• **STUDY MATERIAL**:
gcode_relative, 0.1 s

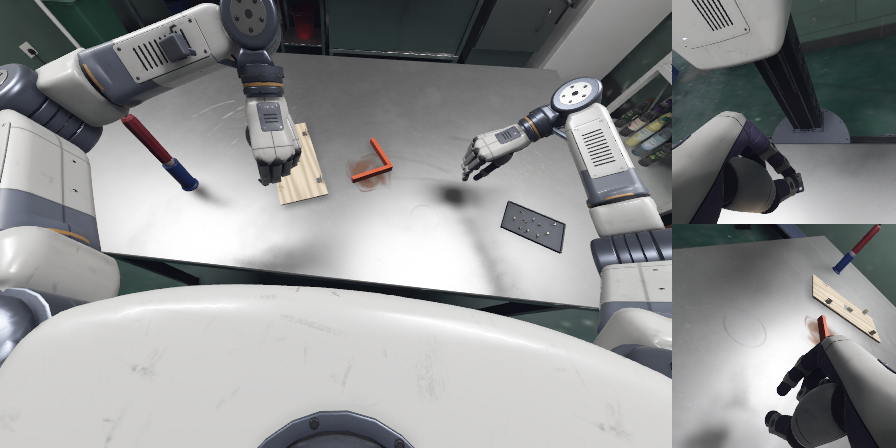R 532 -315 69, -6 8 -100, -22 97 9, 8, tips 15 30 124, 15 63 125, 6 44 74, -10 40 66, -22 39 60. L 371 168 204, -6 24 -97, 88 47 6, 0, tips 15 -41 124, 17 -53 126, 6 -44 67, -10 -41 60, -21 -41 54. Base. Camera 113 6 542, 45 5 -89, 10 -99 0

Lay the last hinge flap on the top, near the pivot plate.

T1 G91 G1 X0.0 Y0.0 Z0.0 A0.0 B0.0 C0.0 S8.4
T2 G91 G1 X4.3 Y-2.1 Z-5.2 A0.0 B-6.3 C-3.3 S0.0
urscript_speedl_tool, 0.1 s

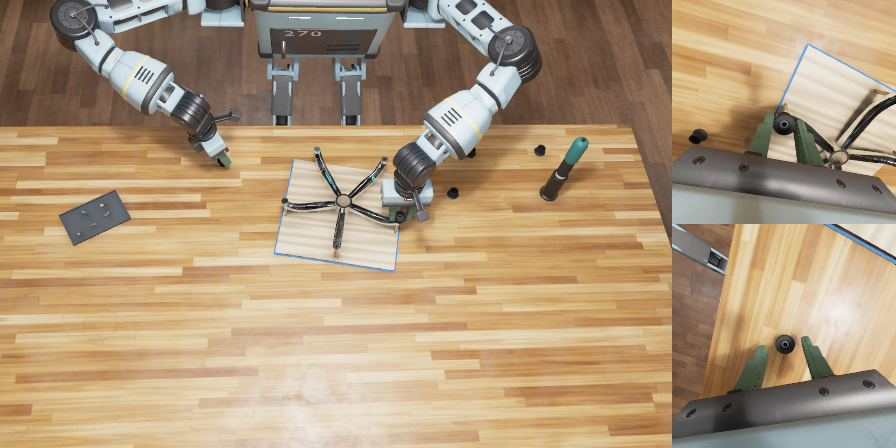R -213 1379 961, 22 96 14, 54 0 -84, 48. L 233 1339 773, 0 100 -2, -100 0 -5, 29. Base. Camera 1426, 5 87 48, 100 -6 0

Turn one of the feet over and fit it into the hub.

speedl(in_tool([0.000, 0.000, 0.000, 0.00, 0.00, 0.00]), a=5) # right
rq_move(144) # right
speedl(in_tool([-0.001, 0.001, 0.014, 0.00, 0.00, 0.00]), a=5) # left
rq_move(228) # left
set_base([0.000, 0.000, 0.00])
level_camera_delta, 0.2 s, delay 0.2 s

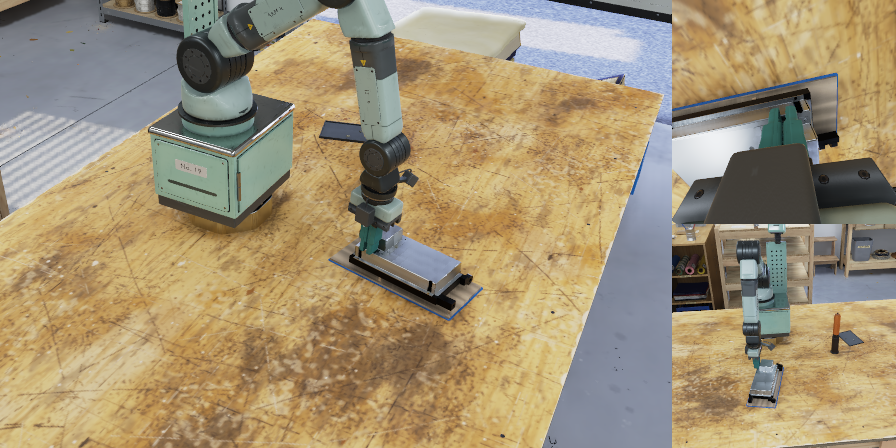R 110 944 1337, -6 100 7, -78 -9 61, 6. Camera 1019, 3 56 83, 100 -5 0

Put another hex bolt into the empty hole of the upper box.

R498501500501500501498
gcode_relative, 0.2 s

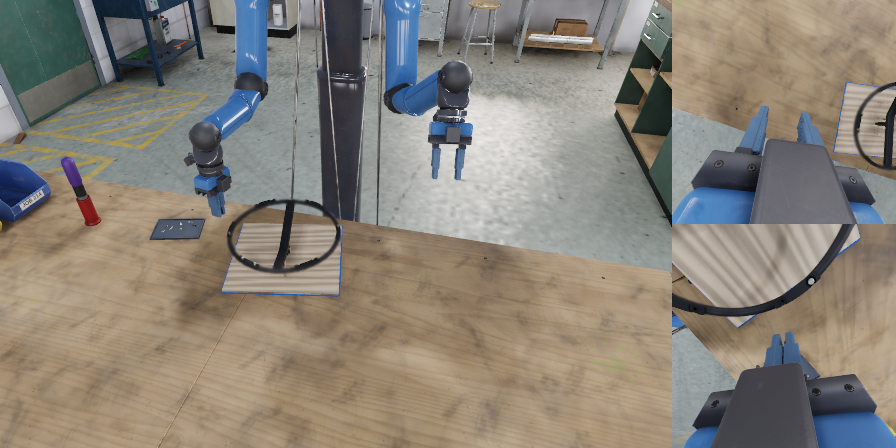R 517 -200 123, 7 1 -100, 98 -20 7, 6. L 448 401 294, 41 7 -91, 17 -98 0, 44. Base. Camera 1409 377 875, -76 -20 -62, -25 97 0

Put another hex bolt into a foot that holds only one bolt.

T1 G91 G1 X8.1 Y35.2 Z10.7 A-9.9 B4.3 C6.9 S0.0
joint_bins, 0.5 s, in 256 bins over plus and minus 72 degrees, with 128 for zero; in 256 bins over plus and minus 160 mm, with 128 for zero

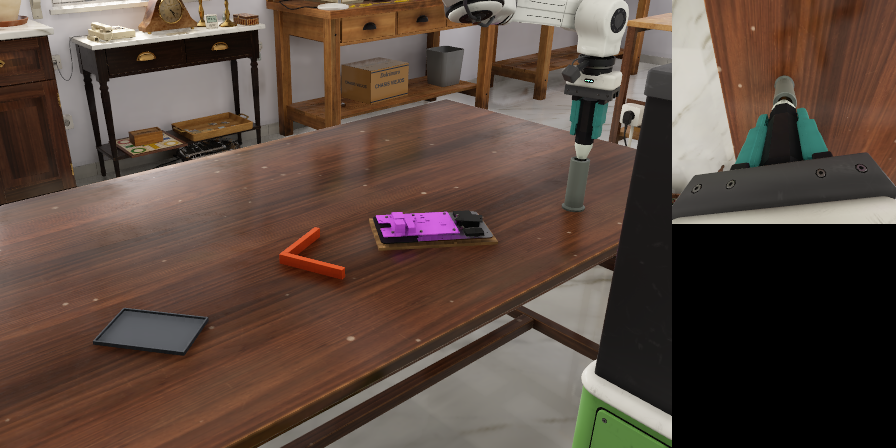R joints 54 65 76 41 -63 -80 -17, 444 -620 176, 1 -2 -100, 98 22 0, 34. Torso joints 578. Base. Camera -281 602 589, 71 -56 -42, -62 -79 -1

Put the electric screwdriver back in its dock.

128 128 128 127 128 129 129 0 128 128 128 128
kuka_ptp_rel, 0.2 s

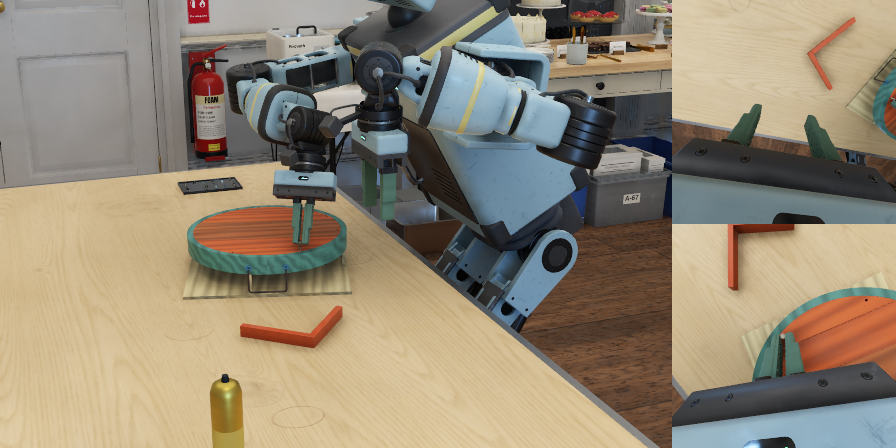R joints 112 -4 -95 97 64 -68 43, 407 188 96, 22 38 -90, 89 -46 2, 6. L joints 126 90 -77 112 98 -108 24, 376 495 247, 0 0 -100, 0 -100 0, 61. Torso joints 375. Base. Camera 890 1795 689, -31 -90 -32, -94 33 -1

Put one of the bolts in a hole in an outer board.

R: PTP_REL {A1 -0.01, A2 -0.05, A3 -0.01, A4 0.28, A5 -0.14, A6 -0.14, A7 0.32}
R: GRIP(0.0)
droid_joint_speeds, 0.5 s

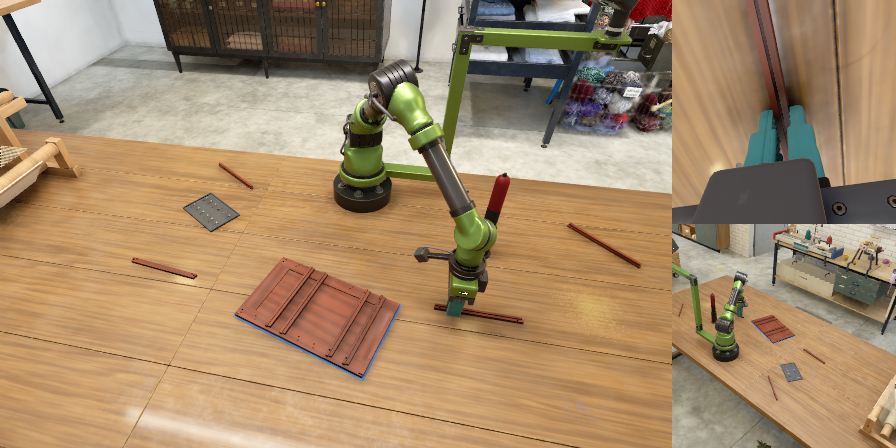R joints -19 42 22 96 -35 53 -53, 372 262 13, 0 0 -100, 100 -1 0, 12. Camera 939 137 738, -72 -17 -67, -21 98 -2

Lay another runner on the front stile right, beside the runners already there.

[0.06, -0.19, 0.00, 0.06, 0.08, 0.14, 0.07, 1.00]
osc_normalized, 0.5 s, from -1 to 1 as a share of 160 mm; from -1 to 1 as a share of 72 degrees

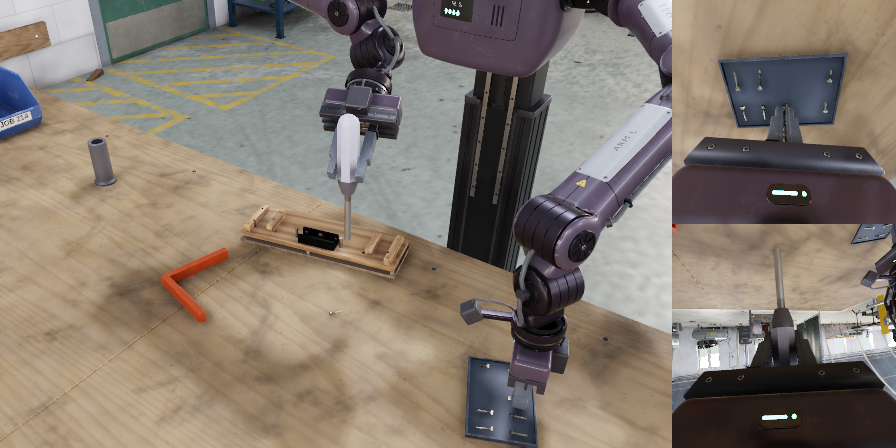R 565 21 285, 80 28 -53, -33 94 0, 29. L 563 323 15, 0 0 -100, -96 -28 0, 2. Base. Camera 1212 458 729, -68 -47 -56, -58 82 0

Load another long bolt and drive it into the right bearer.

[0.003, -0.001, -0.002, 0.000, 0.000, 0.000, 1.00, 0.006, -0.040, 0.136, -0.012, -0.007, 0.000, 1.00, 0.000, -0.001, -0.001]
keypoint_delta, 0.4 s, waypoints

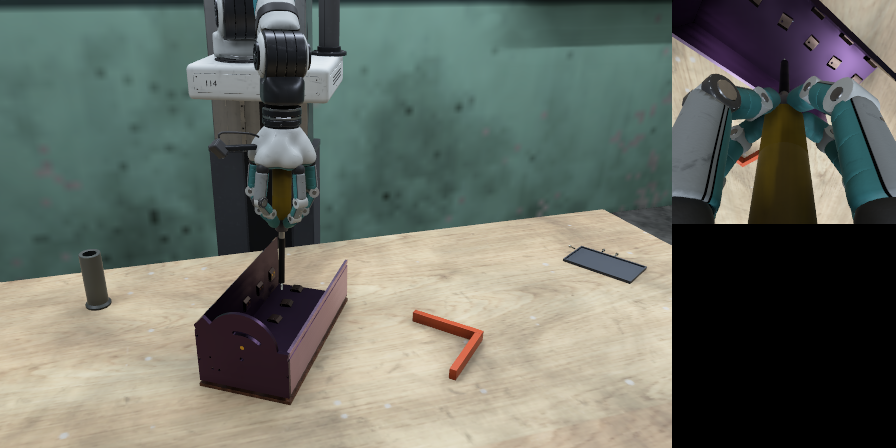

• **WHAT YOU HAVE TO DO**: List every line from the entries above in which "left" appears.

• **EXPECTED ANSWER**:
speedl(in_tool([-0.001, 0.001, 0.014, 0.00, 0.00, 0.00]), a=5) # left
rq_move(228) # left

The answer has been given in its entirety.